Maintenant, quand je conseille les familles en tant que pédiatre, je parle de la fessée comme d’un facteur de risque et d’un pari inutile.
La fessée ne fonctionne pas à long terme
Un autre ensemble de données montre que la fessée n’entraîne pas de changement de comportement à long terme.
Heureusement pour moi, la fessée n’était pas la seule chose que mes parents ont fait dans leurs efforts pour faire de moi la femme que je suis aujourd’hui. Ils ont été une source inconditionnelle et constante d’amour et de soutien, m’enseignant la gentillesse, le respect et le travail acharné en modélisant eux-mêmes ces valeurs.
J’ai tout appris de ces moments et rien de la fessée. Lorsque mes parents me donnaient une fessée, je leur en voulais immédiatement. Je devenais la victime. Et une fois que j’ai été victime, j’ai cessé d’écouter.
Sûr, ils ont obtenu mon attention, et j’ai arrêté de mal me comporter dans les quelques minutes qui suivaient une fessée. En en parlant à mes parents maintenant, ils disent que la fessée était une sorte de résolution, une conséquence tangible à notre mauvaise conduite. Mon père a dit qu’il détestait devoir nous punir, qu’il se sentait coupable et qu’il savait toujours que nous recommencerions.
Et il avait raison. Je me souviens distinctement avoir pensé : » en fait, ça n’a pas fait si mal que ça. Je peux continuer à mal me conduire. »
Ma soeur était encore plus intelligente. Quand elle savait qu’une fessée allait arriver, elle courait et mettait le jean le plus épais qu’elle possédait. Puis elle continuait à mal se comporter.
Non seulement il y a des données disant que la fessée ne fonctionne pas, mais il y en a encore plus pour les méthodes qui fonctionnent, basées sur la compréhension du cerveau et du développement des enfants que nous offre la science moderne.
Ces méthodes incluent l’ignorance des comportements qui ne sont pas dangereux (après tout, les enfants aiment l’attention), qu’elle soit positive ou négative. Un autre favori est le temps d’arrêt. Je demande aux familles de les pratiquer à l’avance en répétant une crise de colère et les outils pour se calmer.
Qu’importe la méthode qu’elles choisissent, je conseille aux familles de prendre du recul et de penser à leur objectif à long terme.

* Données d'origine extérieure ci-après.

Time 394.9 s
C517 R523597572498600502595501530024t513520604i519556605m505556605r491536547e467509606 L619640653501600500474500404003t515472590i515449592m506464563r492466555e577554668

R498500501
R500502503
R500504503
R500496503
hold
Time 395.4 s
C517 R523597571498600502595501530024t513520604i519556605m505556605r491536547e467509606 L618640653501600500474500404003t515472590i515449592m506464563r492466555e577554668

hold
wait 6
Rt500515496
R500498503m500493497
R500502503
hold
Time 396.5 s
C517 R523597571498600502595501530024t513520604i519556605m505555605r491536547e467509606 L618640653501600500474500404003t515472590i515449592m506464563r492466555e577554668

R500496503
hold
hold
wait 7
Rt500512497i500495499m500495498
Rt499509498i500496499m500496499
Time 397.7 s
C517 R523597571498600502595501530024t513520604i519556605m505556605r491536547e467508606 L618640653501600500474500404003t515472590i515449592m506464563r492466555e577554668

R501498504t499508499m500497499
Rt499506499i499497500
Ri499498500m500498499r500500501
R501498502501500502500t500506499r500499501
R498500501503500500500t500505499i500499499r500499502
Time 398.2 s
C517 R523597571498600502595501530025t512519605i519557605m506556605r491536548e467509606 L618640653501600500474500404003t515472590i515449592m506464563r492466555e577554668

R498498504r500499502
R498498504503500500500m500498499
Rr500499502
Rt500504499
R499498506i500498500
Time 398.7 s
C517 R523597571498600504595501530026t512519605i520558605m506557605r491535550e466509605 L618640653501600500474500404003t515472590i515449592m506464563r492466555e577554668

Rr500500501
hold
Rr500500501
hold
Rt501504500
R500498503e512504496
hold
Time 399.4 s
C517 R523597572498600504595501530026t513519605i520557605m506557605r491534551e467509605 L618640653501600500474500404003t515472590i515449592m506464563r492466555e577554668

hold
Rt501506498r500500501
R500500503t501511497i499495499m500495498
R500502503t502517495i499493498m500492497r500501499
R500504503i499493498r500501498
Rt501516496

Le but est d’enseigner, pas de punir
Je crois que mes parents, comme les nombreux parents que j’ai conseillés sur la discipline en tant que pédiatre, voulaient m’enseigner le bien du mal lorsqu’ils me donnaient la fessée.
Mais dans le feu de l’action, il est facile de perdre de vue l’objectif et de se concentrer sur la punition à la place. Et c’est le problème avec la punition : Elle n’est jamais planifiée et réfléchie à l’avance.
Les partisans des châtiments corporels paraphrasent souvent les Proverbes 22:15 de la Bible : « La folie est attachée au cœur de l’enfant, mais la verge de la discipline la chassera loin. »
En tant que fervent catholique moi-même, je sais aussi que le mot discipline vient du mot latin « disciplinare », qui signifie enseigner ou former, un peu comme un disciple suit un enseignant.
Les enfants sont dignes de compassion. Leurs fortes volontés ne sont pas quelque chose à chasser au loin mais quelque chose à chérir et à guider.